Hey, I could use some decent affordable healthcare, or even just a free tank of gas for my car.  But what am I supposed to do with that website?  Eat it?  Take it to the bank?  Meanwhile, consider the “service” I performed while in uniform.  My nation is grateful for that?

And now “the other one percent” who fill the ranks of our so-called “volunteer” military today is carrying the entire blood burden of our latest wars, getting sent to Iraq and Afghanistan over and over again, while the rest of us go about our lives as if nothing at all out of the ordinary is going on.

What the military seems to have learned from the Vietnam War is: Get rid of the draft and you get rid of domestic opposition to foreign interventions.  So far, it’s working.

But the cost is steadily mounting.  Suicides among active duty military and recent veterans have reached epidemic proportions.  The Veterans Administration has a backlog of over 800,000 claims for medical disability.  And substantial allegations have been made that the VA and the Department of Defense are falsely diagnosing veterans and soldiers with pre-existing “personality disorders” prior to their military service so that these veterans can be denied benefits for Post-Traumatic Stress Disorder, though the military was happy enough to sign them up when they first enlisted.  Thank you for your service, indeed.

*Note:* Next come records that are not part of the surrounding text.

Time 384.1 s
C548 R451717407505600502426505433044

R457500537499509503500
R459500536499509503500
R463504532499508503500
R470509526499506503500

Frankly, I suspect that this whole Vietnam War Commemoration is less about a grateful nation thanking and honoring us Vietnam War veterans than it is about a frightened and nervous government trying to gloss over the follies and consequences of military adventurism so that the next generation of young Americans remains willing to place their trust in the hands of people who clearly believe that those they send to fight our wars are expendable (rhetoric not withstanding; actions speak louder than words).

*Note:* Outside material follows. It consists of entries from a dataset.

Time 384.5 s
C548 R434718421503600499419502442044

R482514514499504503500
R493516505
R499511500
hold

Instead of thanking our servicemen and women for their service, perhaps we ought to be asking less service from them and more service from ourselves.

Bill Ehrhart was a Marine sergeant in Vietnam and has a Purple Heart, a Navy Combat Action Ribbon and two Presidential Unit Citations. He is a nationally recognized poet and writer and teaches at the Haverford School outside Philadelphia.

About W.D. Ehrhart

Comments

  1. JJ Malo says:

    Ehrhart’s article is thoughtful and thought provoking. He clearly states facts that most people choose to ignore. He is a legitimate speaker thanks to his experience as a Marine in Vietnam but also as a writer of numerous essays, memoirs, and poetry. His voice should be heard much more often in the national media to counterbalance some rewriting of history as well as get people to question our current society.

  2. Mary Sojourner says:

    It is unconscionable – and so much a sign of these oblivious American times – that this post is not on the front page of the New York Times, the LA Times and every newspaper in the country. Thank you for your fury, your accuracy and your writing gift. You use them all well – always.

  3. Tony Williams says:

    Another eloquent and insightful comment from a really sincere poet-warrior-writer of the Viet Nam war who never chooses to hide behind the convenient layers of obtruse metaphor nor has given in to the system that would award him an academic creative-writing position if he toed the line. The militarization of American and British culture (the two royal spawns of the tragic Princess Diana who did at least protest against land mines) is one key example of Gore Vidal’s warnings of perpetual wars for the spurious goal of perpetual peace. Fortunately, people like Bill will never be silent and we should all resist the phoney reverence for veterans that is part of an all-too-transparent goal of rewiting history.

  4. Paul Wright says:

    Bill gets it just right as usual. Particularly obnoxious is the pre-existing condition dodge by the DOD and VA to get out from under PTSD liability.

  5. Dorothy says:

    Until reading this essay, i never considered how effectively the elimination of the draft facilitated the silencing of domestic opposition to wars. Unfortunately few of us possess the understanding, insights, and writing skills of W.D. Ehrhart. Thank you for caring…teaching…writing. There is hope we will one day learn the desperately needed lessons we have not yet grasped.